İlk defa gümrük noktası olarak yapıldı

Boğaz’ın incisi Kız Kulesi’nin geçmişi milattan önce 5’inci yüzyıla dek uzanıyor. Kulenin bulunduğu adacıkta ilk yapı, gümrük noktası olarak inşa edilmek üzere M.Ö. 410’da yapıldı. Kule binası yine aynı dönemde Karadeniz’den gelecek gemileri denetlemek ve vergi almak amacıyla inşa edildi.

12’nci yüzyılda ise bu kez savunma amaçlı hizmet vermeye başladı. Doğu Roma İmparatoru I. Manuel Komnenos, adacıkta bir savunma kulesi inşa ettirdi. Böylece Boğaz’a giriş çıkışı kontrol altına aldı.

Deniz feneri, salgın hastanesi ve gaz deposu

1453’te İstanbul’un fethiyle birlikte Fatih Sultan Mehmet, adacığa yeni bir kule inşa ettirdi. 1660’da ise Sultan III. Ahmed’in Sadrazamı Nevşehirli Damat İbrahim Paşa tarafından geceleri denizcilere yol göstermesi için kuleye fener takıldı. Böylece artık deniz feneri olarak gemilere yol göstermeye başladı.

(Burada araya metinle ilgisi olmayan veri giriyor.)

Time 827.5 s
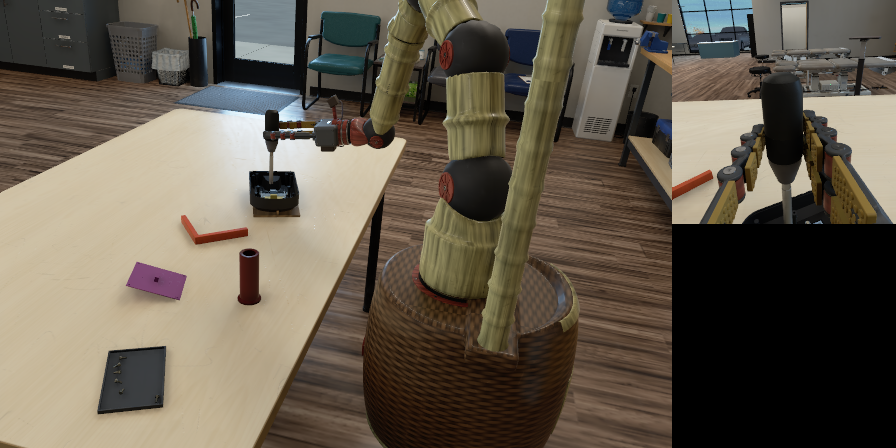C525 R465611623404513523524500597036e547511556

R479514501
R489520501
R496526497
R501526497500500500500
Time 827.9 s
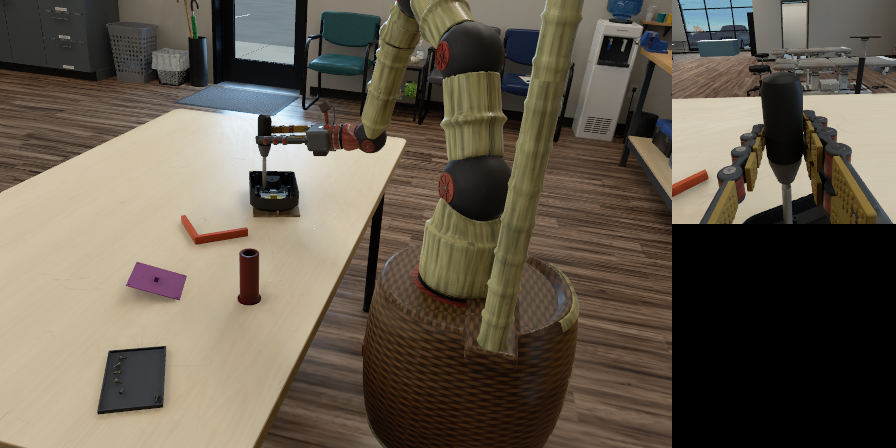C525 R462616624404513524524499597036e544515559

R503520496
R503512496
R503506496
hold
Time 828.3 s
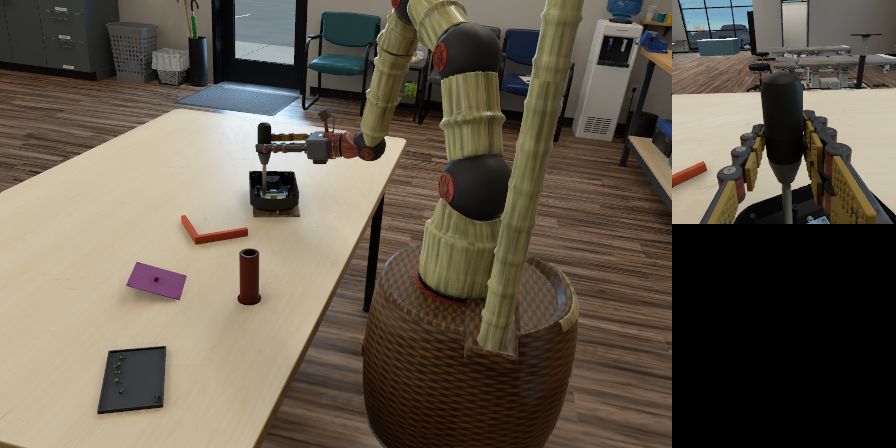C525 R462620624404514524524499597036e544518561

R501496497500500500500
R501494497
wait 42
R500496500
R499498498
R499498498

Ve kolera salgını yılları… 19’uncu yüzyılda Asya’da hemen her ülkeyi etkisi altına alan kolera salgını sırasında Kız Kulesi önemli görevler üstlendi. 1830-1831 yıllarında karantina hastanesine dönüştürüldü. Böylece kolera hastaları denizin ortasındaki bu yapıda izole edilerek salgının yayılması engellendi.

1857’de ise Fenerler İdaresine devredildi. 1926’da işletme hakkı İstanbul Liman İdaresine geçerek hem fener hem de gaz deposu olarak kullanıldı.

Kız Kulesi’nin Milli Savunma Bakanlığına bağlı gözetleme ve radar istasyonu olarak kullanımı ise 1964’te başladı. 1983’te Türkiye Deniz ve Liman İşletmeciliğine, 1994’te Deniz Kuvvetleri Komutanlığına devredildi. 1995’te turistik amaçla özel bir firmaya kiralandı. Uzun bir restorasyon sürecinin ardından ziyaretçilerini ağırlamaya başladı.

Tarihi boyunca pek çok kez onarım gördü

Kız Kulesi, denizden gelen dalgalar ve hava koşulları bir yana, tarihe geçen İstanbul depremlerinden de nasibini fazlasıyla aldı. Yaklaşık 2500 yıllık tarihi boyunca defalarca restorasyondan geçirildi. Kız Kulesi’yle ilgili kayıtlarda pek çok restorasyon ve tadilat bilgisi yer alıyor.

Bu bilgilere göre, Kız Kulesi’nde 1453’te Fatih Sultan Mehmet’in İstanbul’u fethinin ardından bir güçlendirme çalışması yapıldı.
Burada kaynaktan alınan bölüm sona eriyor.